Health Reform and Obamacare

Obamacare lives. After hundreds of votes by the then-Republican U.S. House of Representatives; after a narrow win in the then-Republican U.S. Senate, courtesy of now-deceased Senator John McCain; after four years of failed promises by President Trump; and now, most recently, after a vote by the U.S. Supreme Court in favor of Obamacare — the third overall, Obamacare remains the law of the land and appears to be now unhappily accepted by Republicans as the status quo.

I resume my blog — after a presidential election and the ascension of Joe Biden as president, serving now with a Democratic House and Senate, and in the aftermath of a pandemic that has led to death, disease, and financial ruin for many Americans — in order to continue the advancement of quality health-care coverage in the United States.

From my vantage point as a family physician, geriatrician, and hospice director, I continue to see major gaps in the quality of health coverage in the form of the uninsured or poorly insured American (who has a high deductible and/or co-pays while still dealing with restrictive prior authorization for medication and medical procedures). The new specter in health care is the unwillingness of Americans to become COVID-vaccinated, which will allow COVID mutations to continue to be a scourge across America for some time.

Having diagnosed the first case of COVID in my county, having worked with more than 100 patients with COVID (most via telehealth), and still having long-haul COVID patients in my practice, I can testify to COVID’s contagiousness, virulence, and potential for economic harm.
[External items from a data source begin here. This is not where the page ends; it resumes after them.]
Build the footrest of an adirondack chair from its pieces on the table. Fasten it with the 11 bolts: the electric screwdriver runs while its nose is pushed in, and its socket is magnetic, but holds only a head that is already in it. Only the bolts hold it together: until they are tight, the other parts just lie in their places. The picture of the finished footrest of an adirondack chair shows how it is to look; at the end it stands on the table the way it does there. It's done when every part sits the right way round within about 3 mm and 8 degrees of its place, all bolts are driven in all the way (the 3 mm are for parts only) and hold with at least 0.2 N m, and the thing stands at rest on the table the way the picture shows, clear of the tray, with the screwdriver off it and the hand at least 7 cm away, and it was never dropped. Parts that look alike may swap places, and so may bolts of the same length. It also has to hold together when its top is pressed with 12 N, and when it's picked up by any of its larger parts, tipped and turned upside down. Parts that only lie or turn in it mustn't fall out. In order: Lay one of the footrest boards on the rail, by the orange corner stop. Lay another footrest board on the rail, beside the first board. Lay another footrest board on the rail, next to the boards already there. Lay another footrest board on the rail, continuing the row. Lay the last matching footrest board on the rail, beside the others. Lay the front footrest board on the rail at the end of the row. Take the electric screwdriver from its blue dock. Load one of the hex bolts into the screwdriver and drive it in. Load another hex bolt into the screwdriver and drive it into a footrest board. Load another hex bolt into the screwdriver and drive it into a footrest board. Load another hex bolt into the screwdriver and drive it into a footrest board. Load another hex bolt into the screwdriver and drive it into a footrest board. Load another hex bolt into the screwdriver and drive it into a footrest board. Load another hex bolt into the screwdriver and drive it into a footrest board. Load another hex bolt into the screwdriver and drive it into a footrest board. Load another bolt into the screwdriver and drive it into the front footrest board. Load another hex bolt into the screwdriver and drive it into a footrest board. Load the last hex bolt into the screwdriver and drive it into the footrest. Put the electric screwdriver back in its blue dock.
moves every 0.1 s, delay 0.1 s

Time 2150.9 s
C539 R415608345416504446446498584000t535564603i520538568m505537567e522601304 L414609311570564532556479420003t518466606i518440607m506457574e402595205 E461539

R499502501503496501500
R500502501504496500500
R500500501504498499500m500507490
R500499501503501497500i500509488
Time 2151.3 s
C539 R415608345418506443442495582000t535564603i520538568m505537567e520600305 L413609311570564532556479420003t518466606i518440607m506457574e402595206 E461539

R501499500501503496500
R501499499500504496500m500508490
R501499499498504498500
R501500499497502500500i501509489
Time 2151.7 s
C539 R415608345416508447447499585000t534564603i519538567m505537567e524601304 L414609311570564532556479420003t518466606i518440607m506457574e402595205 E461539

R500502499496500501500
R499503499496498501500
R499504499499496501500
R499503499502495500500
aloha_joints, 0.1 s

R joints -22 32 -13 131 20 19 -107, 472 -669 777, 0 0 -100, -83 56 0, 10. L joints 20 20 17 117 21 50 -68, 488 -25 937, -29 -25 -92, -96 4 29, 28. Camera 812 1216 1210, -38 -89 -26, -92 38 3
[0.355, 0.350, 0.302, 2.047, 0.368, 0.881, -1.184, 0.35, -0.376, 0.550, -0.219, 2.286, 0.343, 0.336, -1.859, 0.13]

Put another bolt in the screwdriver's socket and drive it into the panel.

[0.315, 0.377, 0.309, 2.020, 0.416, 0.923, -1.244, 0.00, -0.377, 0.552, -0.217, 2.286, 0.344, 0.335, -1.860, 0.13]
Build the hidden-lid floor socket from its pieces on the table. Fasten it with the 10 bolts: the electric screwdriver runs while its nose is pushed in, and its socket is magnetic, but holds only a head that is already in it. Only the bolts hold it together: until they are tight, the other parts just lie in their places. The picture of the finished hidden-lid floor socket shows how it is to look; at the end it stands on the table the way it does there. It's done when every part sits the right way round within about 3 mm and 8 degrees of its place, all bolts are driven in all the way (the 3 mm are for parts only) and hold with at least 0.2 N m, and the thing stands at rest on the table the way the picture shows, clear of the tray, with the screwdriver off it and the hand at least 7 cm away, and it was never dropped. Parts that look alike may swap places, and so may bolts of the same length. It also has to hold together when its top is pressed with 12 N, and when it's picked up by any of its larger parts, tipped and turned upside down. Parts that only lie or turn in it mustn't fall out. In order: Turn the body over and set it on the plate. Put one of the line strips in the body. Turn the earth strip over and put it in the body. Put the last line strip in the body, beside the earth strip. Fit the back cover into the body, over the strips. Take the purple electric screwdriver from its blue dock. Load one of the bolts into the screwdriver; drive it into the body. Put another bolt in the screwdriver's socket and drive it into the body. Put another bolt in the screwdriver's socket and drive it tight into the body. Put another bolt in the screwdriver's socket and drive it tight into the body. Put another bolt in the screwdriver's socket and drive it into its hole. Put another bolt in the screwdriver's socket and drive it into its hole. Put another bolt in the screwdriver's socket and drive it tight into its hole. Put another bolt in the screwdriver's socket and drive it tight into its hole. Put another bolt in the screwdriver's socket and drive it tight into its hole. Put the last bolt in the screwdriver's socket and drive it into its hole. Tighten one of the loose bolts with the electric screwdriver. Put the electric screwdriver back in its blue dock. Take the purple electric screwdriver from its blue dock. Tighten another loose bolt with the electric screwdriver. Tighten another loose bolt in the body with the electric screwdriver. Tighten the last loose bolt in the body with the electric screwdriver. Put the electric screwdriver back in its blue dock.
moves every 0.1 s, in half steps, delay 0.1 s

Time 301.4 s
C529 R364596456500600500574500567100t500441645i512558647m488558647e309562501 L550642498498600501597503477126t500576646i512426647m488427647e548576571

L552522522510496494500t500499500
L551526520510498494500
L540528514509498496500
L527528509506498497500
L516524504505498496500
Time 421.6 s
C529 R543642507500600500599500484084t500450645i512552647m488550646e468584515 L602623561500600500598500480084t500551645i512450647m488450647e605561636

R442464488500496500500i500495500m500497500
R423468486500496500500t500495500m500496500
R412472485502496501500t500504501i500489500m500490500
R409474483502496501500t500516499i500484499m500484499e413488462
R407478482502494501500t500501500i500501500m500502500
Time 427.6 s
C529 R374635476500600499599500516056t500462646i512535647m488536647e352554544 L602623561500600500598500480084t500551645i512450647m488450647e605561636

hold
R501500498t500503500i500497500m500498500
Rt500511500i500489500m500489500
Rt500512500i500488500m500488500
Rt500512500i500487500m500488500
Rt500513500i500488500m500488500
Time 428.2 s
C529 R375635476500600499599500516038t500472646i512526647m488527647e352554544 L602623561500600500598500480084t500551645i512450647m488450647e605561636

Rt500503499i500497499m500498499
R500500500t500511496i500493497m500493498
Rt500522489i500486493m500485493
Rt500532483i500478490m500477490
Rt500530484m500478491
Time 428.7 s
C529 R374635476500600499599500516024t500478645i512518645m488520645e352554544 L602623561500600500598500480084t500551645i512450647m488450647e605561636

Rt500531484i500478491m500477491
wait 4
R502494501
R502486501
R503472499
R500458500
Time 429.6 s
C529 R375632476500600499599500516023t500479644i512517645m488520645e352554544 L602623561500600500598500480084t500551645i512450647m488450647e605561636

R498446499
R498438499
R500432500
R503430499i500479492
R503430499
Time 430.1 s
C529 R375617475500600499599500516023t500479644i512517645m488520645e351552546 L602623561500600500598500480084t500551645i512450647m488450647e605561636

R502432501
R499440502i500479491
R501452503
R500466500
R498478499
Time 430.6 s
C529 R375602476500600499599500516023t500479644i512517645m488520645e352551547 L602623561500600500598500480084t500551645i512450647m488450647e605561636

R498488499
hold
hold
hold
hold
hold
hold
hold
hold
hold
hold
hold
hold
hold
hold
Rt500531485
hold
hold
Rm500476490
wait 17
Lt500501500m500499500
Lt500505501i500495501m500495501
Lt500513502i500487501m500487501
I ask my set of unwilling patients why they refuse the COVID vaccine, and they come up with a variety of reasons — that they’re not comfortable with the quick timeline of vaccine development, that the FDA approval is only for emergency use, that they have heard about side effects or want more time to observe them, that they are not fearful of COVID, that the vaccine is a political ploy, or that they do not like being told what to do. I am sure these patients have other unspoken reasons, also.

Despite the danger of COVID infections to these patients and their loved ones; despite the hundreds of millions of doses of COVID vaccines that have been given and are apparently tolerated; despite the opening up of America because the rest of Americans have been vaccinated; and, finally, despite the country’s financial improvement tied to coming out of the pandemic, I am largely unable to persuade my patients to receive the vaccinations.

I am working on two approaches: one, having a vaccine in my office so that a patient willing to say yes can receive it immediately and not go back out into the world full of naysayers without a vaccine; and two, writing down the reasons my patients give and their proposed timeframes so I can contact them when their conditions for vaccines are met.

It is hand-to-hand combat, to say the least.

So we are back to the blog; let the monthly schedule resume. See you next month.